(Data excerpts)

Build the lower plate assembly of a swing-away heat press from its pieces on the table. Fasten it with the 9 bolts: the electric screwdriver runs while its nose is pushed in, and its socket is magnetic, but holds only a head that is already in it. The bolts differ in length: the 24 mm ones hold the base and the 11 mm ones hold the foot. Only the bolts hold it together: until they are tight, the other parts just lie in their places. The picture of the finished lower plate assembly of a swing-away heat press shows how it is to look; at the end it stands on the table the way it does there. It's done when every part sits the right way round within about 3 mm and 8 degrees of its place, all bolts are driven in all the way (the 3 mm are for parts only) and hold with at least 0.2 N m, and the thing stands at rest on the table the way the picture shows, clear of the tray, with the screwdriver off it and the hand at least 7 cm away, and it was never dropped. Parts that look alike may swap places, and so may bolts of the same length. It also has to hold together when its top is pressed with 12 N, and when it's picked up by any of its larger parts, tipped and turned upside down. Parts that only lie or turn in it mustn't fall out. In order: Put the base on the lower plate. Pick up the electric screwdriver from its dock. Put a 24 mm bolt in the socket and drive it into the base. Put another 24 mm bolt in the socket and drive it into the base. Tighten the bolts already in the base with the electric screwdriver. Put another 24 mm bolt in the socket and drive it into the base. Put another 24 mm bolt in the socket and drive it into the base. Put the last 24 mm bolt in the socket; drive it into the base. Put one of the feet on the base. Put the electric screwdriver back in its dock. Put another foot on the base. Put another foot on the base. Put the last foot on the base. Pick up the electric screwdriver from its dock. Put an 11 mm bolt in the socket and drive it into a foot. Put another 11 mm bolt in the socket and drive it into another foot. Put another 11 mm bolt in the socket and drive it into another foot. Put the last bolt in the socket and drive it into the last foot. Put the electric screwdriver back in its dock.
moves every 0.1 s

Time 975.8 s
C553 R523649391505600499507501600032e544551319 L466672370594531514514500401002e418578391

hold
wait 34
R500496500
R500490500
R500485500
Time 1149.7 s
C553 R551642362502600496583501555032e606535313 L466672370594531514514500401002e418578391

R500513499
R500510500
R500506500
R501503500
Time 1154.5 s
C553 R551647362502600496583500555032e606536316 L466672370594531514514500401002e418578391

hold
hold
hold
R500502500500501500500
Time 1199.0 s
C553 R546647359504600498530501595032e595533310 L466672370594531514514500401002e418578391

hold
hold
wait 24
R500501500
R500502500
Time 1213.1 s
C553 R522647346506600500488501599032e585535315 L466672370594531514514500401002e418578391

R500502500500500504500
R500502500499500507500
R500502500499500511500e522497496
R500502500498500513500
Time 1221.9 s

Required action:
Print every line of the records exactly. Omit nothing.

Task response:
Build the lower plate assembly of a swing-away heat press from its pieces on the table. Fasten it with the 9 bolts: the electric screwdriver runs while its nose is pushed in, and its socket is magnetic, but holds only a head that is already in it. The bolts differ in length: the 24 mm ones hold the base and the 11 mm ones hold the foot. Only the bolts hold it together: until they are tight, the other parts just lie in their places. The picture of the finished lower plate assembly of a swing-away heat press shows how it is to look; at the end it stands on the table the way it does there. It's done when every part sits the right way round within about 3 mm and 8 degrees of its place, all bolts are driven in all the way (the 3 mm are for parts only) and hold with at least 0.2 N m, and the thing stands at rest on the table the way the picture shows, clear of the tray, with the screwdriver off it and the hand at least 7 cm away, and it was never dropped. Parts that look alike may swap places, and so may bolts of the same length. It also has to hold together when its top is pressed with 12 N, and when it's picked up by any of its larger parts, tipped and turned upside down. Parts that only lie or turn in it mustn't fall out. In order: Put the base on the lower plate. Pick up the electric screwdriver from its dock. Put a 24 mm bolt in the socket and drive it into the base. Put another 24 mm bolt in the socket and drive it into the base. Tighten the bolts already in the base with the electric screwdriver. Put another 24 mm bolt in the socket and drive it into the base. Put another 24 mm bolt in the socket and drive it into the base. Put the last 24 mm bolt in the socket; drive it into the base. Put one of the feet on the base. Put the electric screwdriver back in its dock. Put another foot on the base. Put another foot on the base. Put the last foot on the base. Pick up the electric screwdriver from its dock. Put an 11 mm bolt in the socket and drive it into a foot. Put another 11 mm bolt in the socket and drive it into another foot. Put another 11 mm bolt in the socket and drive it into another foot. Put the last bolt in the socket and drive it into the last foot. Put the electric screwdriver back in its dock.
moves every 0.1 s

Time 975.8 s
C553 R523649391505600499507501600032e544551319 L466672370594531514514500401002e418578391

hold
wait 34
R500496500
R500490500
R500485500
Time 1149.7 s
C553 R551642362502600496583501555032e606535313 L466672370594531514514500401002e418578391

R500513499
R500510500
R500506500
R501503500
Time 1154.5 s
C553 R551647362502600496583500555032e606536316 L466672370594531514514500401002e418578391

hold
hold
hold
R500502500500501500500
Time 1199.0 s
C553 R546647359504600498530501595032e595533310 L466672370594531514514500401002e418578391

hold
hold
wait 24
R500501500
R500502500
Time 1213.1 s
C553 R522647346506600500488501599032e585535315 L466672370594531514514500401002e418578391

R500502500500500504500
R500502500499500507500
R500502500499500511500e522497496
R500502500498500513500
Time 1221.9 s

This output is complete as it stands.